Von China lernen

Carsten Senz, Deutschland-Kommunikationschef von Huawei, versteht sich als Brückenbauer ins Reich der Mitte. Er ermutigt vor allem Mittelständler, sich vorurteilsfrei mit China auseinanderzusetzen.

Gerade für Kommunikationsverantwortliche ist der Dialog über China zentral. Sie können den Austausch aktiv gestalten.“ – Carsten Senz

Wer mit Deutschen spricht, die in China leben oder regelmäßig dorthin reisen, erkennt ein anderes Land, als es die deutsche Berichterstattung oft zeichnet: ein Land, das sich mit enormem Tempo entwickelt, mit Menschen, die Ideen umsetzen, Technologien erproben und wirtschaftliche Chancen nutzen. Ein Kontrast zu den Schlagzeilen, in denen meist geopolitische Konflikte oder Systemfragen im Vordergrund stehen.

China ist für die deutsche Wirtschaft unverzichtbar. Fast jeder größere Mittelständler hat dort Kunden, Lieferanten oder Partner. In Zukunftsfeldern wie Elektromobilität, Digitalisierung oder KI setzt das Land der Mitte längst Maßstäbe. Doch viele Entscheider hierzulande wissen wenig über den chinesischen Markt, seine Dynamiken und die handelnden Akteure.

Der Aufstieg des Landes ist kein Zufall, sondern das Ergebnis jahrzehntelangen Lernens. Behörden, Forschung und Unternehmen haben weltweit beobachtet, wie andere Erfolg haben – und das Beste übernommen. Fleiß, Innovationsgeist und schnelle Umsetzung prägen das wirtschaftliche Klima. Der Wettbewerb ist hart, aber er spornt an.

Wer verstehen will, wie diese Märkte wirklich funktionieren, muss mit Menschen sprechen, die sie kennen. Tausende Deutsche arbeiten in China, viele seit Jahren. Sie wissen, was funktioniert, wo die Unterschiede liegen – und was man daraus lernen kann.

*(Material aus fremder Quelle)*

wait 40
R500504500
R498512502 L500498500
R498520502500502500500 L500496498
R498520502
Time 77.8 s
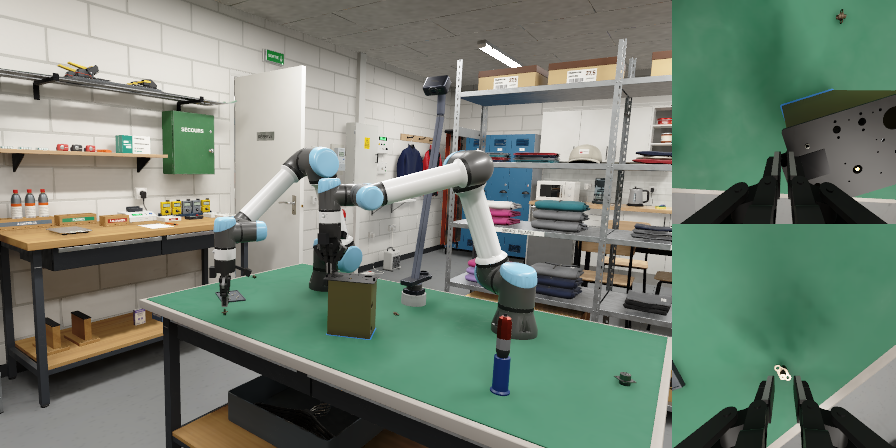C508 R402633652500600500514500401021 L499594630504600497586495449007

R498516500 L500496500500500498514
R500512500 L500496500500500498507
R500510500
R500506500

Ihr Wissen ist ein Schatz, den deutsche Unternehmen bisher kaum heben.

China-Kompetenz heißt, Risiken und Chancen rational zu bewerten. Strategisches Scouting und kontinuierliche Marktbeobachtung helfen, Entwicklungen frühzeitig zu erkennen inzuordnen. Wer nur in Worst-Case-Szenarien denkt, blockiert Innovation. Dadurch entsteht das größte Risiko: dass wir uns von den besten Ideen, Technologien und Partnern isolieren – und so an Wettbewerbsfähigkeit verlieren. Diese Entwicklung ist längst sichtbar.

Wir haben die Wahl: Abschottung und schleichender Rückstand – oder Kooperation, Lernen und Wettbewerbsfähigkeit. Wer sich auf Austausch und Dialog einlässt, gewinnt Perspektiven, die keine Statistik je liefern kann. Goethe hatte recht: Reisen bildet. Zuhören auch.

Gerade für Kommunikationsverantwortliche ist der Dialog über China zentral. Sie können den Austausch mit Partnern, Medien und Mitarbeitenden aktiv gestalten. Wer internationale Narrative versteht und kulturelle Unterschiede erkennt, kann Brücken bauen, statt Gräben zu vertiefen. Es geht nicht um politische Sympathie, sondern um ökonomische Realität.

Der Weg nach vorn führt über Offenheit, Wissen und Kommunikation. Wer den Dialog pflegt, legt die Basis für eine zukunftsfähige, resiliente und international anschlussfähige Unternehmenskommunikation.

Dieser Kommentar ist zuerst in der prmagazin-Ausgabe 11/2025 erschienen.